Однако никто не обманывался: ни в Москве, ни в стране в целом обстановка не стала более благоприятной. Приходилось жестко держать оборону. Противодействий было предостаточно. Блюстители чистоты соцреализма не дремали.
Андрей Гончаров, заведующий кафедрой живописи и рисунка в Московском полиграфическом институте, где преподавал Белютин, пользовался репутацией «левака» 1930-х годов. Правда, вовремя отошедшего от становившегося опасным направления. Приглашение Белютина на кафедру казалось вполне закономерным, тем более стремление Гончарова к более близкому с ним знакомству. С женой и дочерью Наташей Гончаров стал бывать на ужинах у Белютиных, встречал у них старый Новый год — с непременными подарками, розыгрышами, шутливыми пожеланиями. Гончаров внимательно рассматривал висевшие на стенах белютинские холсты, интересовался рисунками, эскизами, содержанием рабочих папок — все между прочим, все в дружеском ключе.

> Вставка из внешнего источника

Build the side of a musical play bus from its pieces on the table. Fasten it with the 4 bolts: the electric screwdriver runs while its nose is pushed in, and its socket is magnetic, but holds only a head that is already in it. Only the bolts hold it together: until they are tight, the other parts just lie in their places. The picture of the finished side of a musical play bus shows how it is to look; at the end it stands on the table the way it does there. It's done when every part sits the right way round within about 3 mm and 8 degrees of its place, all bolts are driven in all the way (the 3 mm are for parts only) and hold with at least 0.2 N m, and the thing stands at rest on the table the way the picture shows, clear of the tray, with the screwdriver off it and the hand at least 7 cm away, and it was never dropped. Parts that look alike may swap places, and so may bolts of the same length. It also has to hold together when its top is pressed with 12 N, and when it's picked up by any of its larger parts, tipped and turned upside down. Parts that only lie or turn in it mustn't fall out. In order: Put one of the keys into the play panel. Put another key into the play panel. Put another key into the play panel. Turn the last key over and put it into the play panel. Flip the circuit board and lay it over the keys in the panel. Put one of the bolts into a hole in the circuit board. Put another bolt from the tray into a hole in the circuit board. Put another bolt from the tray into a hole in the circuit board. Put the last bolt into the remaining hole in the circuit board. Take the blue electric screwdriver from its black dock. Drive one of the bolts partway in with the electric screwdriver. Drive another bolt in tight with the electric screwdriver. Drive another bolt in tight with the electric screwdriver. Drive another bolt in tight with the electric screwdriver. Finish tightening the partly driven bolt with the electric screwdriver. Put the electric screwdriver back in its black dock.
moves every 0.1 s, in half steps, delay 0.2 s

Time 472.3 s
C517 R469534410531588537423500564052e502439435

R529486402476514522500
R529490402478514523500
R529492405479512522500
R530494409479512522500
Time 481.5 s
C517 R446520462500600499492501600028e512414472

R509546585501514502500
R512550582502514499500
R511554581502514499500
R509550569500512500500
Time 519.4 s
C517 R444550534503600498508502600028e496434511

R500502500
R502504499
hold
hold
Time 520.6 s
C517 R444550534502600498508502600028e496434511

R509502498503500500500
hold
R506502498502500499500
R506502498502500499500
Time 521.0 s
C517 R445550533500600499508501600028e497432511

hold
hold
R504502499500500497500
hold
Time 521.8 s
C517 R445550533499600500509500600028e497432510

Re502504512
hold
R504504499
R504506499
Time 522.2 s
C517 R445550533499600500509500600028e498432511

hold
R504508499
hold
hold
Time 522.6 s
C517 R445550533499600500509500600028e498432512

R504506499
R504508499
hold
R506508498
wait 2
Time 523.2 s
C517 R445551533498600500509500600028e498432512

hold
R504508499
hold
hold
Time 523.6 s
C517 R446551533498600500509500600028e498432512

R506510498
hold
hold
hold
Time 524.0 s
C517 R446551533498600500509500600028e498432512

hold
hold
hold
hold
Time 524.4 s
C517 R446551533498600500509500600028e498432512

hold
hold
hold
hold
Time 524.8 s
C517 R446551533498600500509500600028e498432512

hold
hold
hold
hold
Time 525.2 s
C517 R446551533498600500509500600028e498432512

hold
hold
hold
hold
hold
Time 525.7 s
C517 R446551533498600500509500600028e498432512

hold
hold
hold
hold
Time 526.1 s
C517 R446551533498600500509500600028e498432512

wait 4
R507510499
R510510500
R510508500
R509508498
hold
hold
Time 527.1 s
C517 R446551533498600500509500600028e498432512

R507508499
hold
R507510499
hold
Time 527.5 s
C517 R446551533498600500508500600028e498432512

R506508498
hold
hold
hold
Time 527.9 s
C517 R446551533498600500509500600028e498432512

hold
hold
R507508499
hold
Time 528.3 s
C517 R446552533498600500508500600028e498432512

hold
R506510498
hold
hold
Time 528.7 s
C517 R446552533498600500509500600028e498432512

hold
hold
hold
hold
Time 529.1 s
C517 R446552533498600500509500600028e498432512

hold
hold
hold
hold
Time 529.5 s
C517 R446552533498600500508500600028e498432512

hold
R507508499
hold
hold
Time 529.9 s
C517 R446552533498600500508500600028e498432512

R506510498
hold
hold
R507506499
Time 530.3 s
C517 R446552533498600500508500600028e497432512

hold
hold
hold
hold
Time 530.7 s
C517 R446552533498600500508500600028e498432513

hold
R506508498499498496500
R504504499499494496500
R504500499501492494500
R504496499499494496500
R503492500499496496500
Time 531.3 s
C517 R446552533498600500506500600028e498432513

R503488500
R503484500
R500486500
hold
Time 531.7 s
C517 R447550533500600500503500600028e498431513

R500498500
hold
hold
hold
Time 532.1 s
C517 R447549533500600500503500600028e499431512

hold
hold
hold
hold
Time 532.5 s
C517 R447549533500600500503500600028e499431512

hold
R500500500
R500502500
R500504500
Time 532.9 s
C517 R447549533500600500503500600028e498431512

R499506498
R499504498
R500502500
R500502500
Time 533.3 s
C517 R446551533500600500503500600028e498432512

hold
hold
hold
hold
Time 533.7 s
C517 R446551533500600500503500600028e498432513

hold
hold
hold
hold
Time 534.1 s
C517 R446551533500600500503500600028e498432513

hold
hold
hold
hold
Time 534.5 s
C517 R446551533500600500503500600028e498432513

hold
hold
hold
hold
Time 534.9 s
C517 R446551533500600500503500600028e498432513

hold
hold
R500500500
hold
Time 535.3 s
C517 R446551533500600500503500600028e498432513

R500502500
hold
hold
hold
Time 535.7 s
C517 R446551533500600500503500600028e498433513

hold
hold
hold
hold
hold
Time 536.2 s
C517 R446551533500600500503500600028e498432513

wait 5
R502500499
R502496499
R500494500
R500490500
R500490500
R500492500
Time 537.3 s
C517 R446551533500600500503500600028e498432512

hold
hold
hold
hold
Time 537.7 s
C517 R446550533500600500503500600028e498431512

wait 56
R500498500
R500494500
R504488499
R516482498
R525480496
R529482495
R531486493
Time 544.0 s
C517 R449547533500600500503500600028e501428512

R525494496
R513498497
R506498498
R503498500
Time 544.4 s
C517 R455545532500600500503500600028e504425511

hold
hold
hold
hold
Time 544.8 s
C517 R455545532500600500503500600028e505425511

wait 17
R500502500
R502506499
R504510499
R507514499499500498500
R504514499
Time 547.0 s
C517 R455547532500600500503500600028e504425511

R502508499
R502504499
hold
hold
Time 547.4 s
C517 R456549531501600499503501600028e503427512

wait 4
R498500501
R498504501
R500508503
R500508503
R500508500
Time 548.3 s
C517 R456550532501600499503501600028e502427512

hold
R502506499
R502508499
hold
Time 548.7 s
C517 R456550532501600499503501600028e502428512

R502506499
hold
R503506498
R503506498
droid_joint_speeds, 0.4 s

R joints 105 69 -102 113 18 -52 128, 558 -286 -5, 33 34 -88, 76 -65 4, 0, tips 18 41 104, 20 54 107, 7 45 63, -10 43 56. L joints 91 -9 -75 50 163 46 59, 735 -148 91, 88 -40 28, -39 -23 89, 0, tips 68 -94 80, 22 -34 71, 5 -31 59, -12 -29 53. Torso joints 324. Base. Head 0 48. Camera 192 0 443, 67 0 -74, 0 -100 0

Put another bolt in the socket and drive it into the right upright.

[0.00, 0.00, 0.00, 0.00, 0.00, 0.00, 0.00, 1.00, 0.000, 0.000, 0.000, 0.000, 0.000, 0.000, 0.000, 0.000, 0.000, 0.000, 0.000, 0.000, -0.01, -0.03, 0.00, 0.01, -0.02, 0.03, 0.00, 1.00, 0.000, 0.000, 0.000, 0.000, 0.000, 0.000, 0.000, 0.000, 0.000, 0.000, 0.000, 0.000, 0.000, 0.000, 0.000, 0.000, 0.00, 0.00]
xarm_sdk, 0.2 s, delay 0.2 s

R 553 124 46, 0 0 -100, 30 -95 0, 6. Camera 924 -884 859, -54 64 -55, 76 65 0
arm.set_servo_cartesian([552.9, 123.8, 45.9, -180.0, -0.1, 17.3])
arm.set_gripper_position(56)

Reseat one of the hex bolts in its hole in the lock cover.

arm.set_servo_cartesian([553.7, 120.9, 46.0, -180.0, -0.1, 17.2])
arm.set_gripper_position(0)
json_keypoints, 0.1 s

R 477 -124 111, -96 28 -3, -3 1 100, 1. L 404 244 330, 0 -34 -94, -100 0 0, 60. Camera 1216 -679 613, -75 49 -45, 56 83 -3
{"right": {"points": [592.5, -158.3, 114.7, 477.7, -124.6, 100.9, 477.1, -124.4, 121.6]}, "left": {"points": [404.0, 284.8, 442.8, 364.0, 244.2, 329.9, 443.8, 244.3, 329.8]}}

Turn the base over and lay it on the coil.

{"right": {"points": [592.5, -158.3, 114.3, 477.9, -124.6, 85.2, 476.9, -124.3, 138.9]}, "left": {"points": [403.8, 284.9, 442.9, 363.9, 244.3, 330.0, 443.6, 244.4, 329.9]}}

Результат — приказ по кафедре о создании специальной комиссии для «выявления подлинной сущности» Белютина как формалиста, которому не место ни в советском институте, ни в советском искусстве. Давнее исключение из творческого Союза получило свое подтверждение. Сам Гончаров уже давно входил в состав правления МОСХа.
Мотивировка была неопровержимой — личное знакомство заведующего кафедрой со всем объемом творчества художника.
Обычный прием — сбор подписей негодующих студентов — на этот раз не сработал: студенты бросились на защиту своего педагога. Многие, как Владимир Янкилевский, уже тогда определили свой путь в искусстве. Андрею Гончарову пришлось выступить единолично.
В заключении комиссии Белютин определялся как «яркий представитель современного экспрессионизма», чье творчество и метод «полностью противоречат современному искусству». «Нет абстракционизму в советском вузе!» — заявила вся кафедра. Виновнику смуты предложили подать заявление об уходе. Но ведь и так общение с людьми, поставившими свои подписи под такой бумагой, не представлялось возможным.
Один из старых профессоров, Горощенко, еле слышно прошептал в коридоре: «Не судите строго, голубчик, я стар, а вы тут такую республику свободы развели — подумать страх».
Конечно, оставались (пока!) другие институты. Но главное свершилось: выдвинуто «профессиональное» обвинение и навешен ярлык, необходимый в советской практике. Для удобства.
О всеобщем стремлении к внутреннему освобождению Старая площадь знала и по-настоящему не нуждалась ни в каких конкретных «разведданных» Лубянки. Подобные «разведданные» только подтверждали ее собственные выводы. Задача заключалась в том, чтобы не просто подавлять всех и вся, а выявлять «непримиримых», создавая одновременно неуловимое ощущение либерализации.